“This most unusual career”: Vaclav Havel

This has been a tumultuous year, and it continues with the loss of one of world's greatest civilians, Vaclav Havel. I miss him already.

For me this is perhaps his most essential quote: 

…you do not become a "dissident" just because one day you decide to take up this most unusual career. Your are thrown into it by your personal sense of responsibility, combined with a complex set of external circumstances. You are cast out of existing structures and placed in a position of conflict with them. It begins with an attempt to do your work well, and ends with being branded an enemy of society. 

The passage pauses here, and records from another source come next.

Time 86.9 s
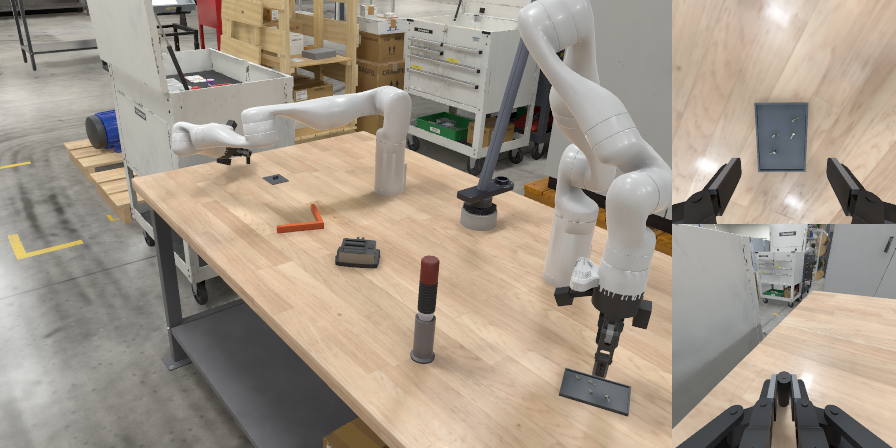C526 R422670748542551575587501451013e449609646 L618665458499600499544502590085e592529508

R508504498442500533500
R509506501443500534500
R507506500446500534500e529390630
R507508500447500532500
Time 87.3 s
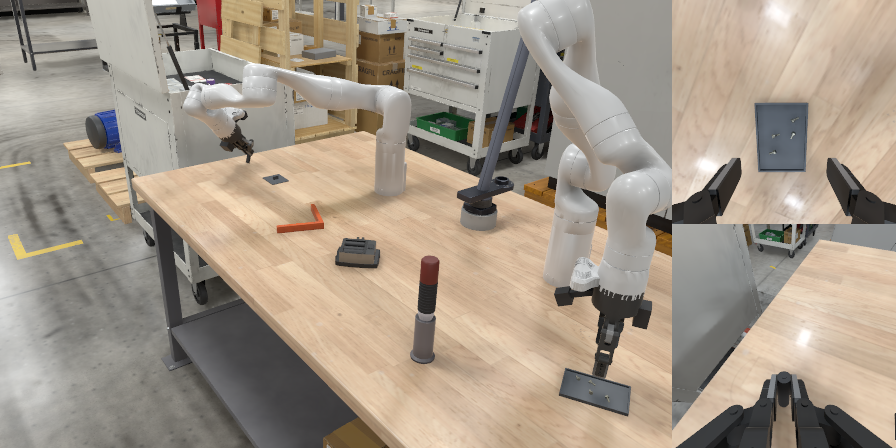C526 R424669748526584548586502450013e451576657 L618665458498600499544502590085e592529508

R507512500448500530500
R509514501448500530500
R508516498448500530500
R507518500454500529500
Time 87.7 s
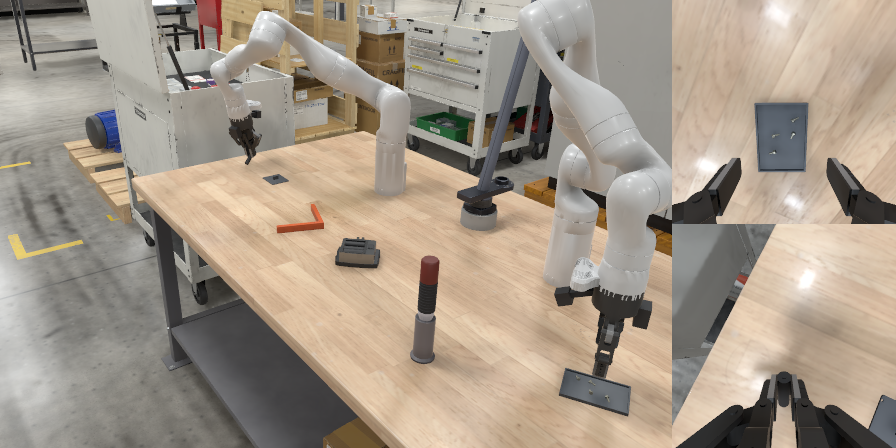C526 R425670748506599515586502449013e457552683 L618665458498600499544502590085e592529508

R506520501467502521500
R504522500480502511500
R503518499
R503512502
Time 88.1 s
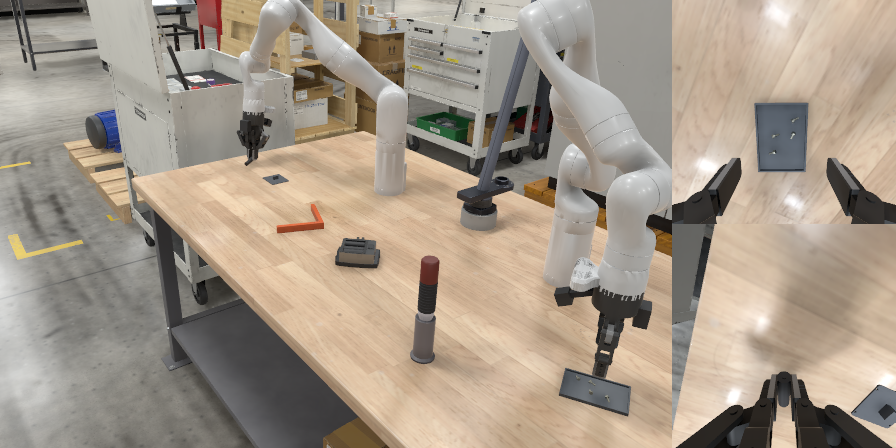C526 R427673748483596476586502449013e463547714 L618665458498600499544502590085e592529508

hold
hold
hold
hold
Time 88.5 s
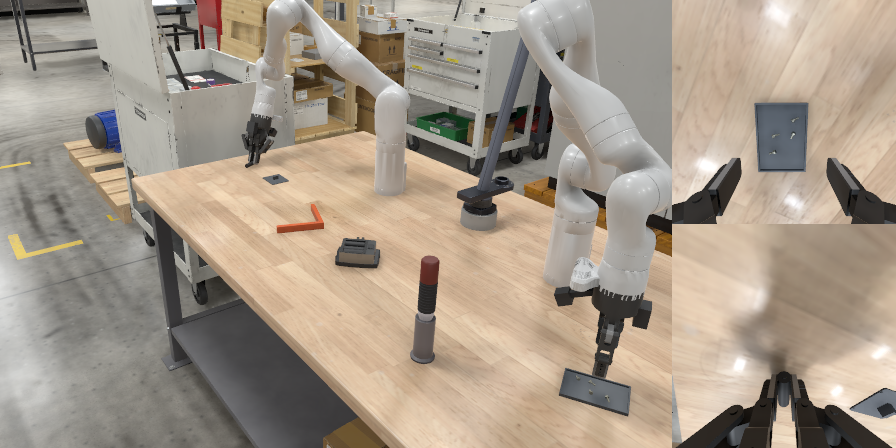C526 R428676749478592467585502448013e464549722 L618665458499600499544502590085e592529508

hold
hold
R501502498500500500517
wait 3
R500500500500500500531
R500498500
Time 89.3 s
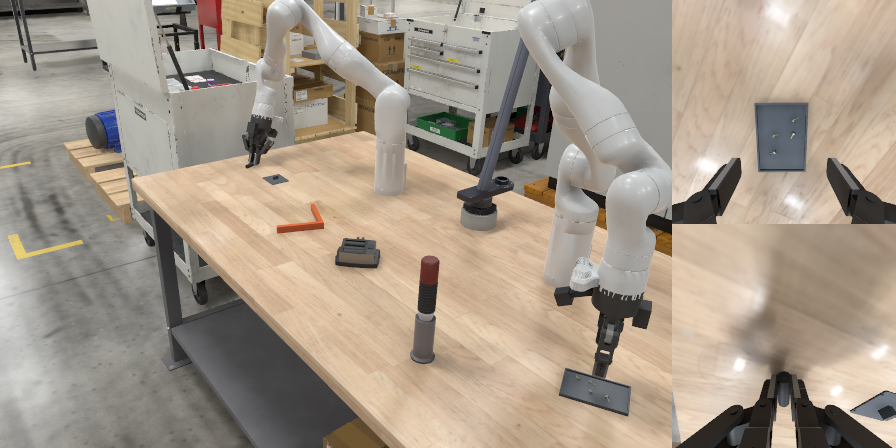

And right on cue, from a truly spectacular piece on the rebellion in Russia by David Remnick, here comes a perfect example of what Havel was talking about, a civilian who discovers she is a dissident.

Or something:

…there are perfectly ordinary people in Putin’s Russia who find themselves wandering into a life of activism, as if by accident. In the summer of 2007, a diminutive businesswoman named Yevgenia Chirikova was walking with her husband in an oak wood near Sheremetyevo Airport called Khimki Forest. She saw that many of the trees were marked with red paint. When she returned home, she scanned various Web sites, and learned that the government had contracted to cut a huge swath through the forest’s swamps and floodplains, felling thousands of old oaks, to make way for a new highway between Moscow and St. Petersburg.

Until then, Chirikova had been serenely upwardly mobile, concentrating on her small engineering company and her growing family. She enjoyed her walks in Khimki Forest, part of a greenbelt around the capital. “I didn’t know about the situation with Putin,” she said. “I wasn’t political. I was lazy.” Now she realized that if she didn’t raise her voice the trees in the forest would fall with barely a sound.

Chirikova, who looks like a homier Jean Seberg, turned out to be a charismatic civic leader, making effective speeches, keeping up active Web sites and Twitter feeds, and relentlessly drawing attention to the issue. As she organized demonstrations and acts of disobedience in Khimki Forest—members of her group set up a camp there and regularly thrust themselves in front of bulldozers, getting themselves arrested, and even beaten—she learned that the oligarch most closely connected to the project was Arkady Rotenberg, Putin’s friend and judo coach. She also discovered that local officials and Vinci, the French construction firm that was doing much of the work, were supremely uninterested in her movement’s argument that the highway could easily be built without doing damage to the forest. “The letters I got back boiled down to this: If it’s a federal project, then it’s legal,” she said.

Below a portrait of Yevgenia Chirikova, in the hoodie, with her enviro activist friends: 

YevgeniaChirikova

You know how proud Havel is of her, and all such protesters. 

Published by Kit Stolz

I'm a freelance reporter and writer based in Ventura County.

One thought on ““This most unusual career”: Vaclav Havel

  1. Forgot to cite the essay from which Havel’s quote comes:, which is of course his The Power of the Powerless essay.

    Surely this has become as central to civil disobedience today as any work by the great King, Jr., or even Thoreau.

    http://www.vaclavhavel.cz/showtrans.php?cat=clanky&val=72_aj_clanky.html&typ=HTML

    (Can’t really recommend reading it in that awful font above, but the point is that it’s readily accessible and worth every minute of the reading.)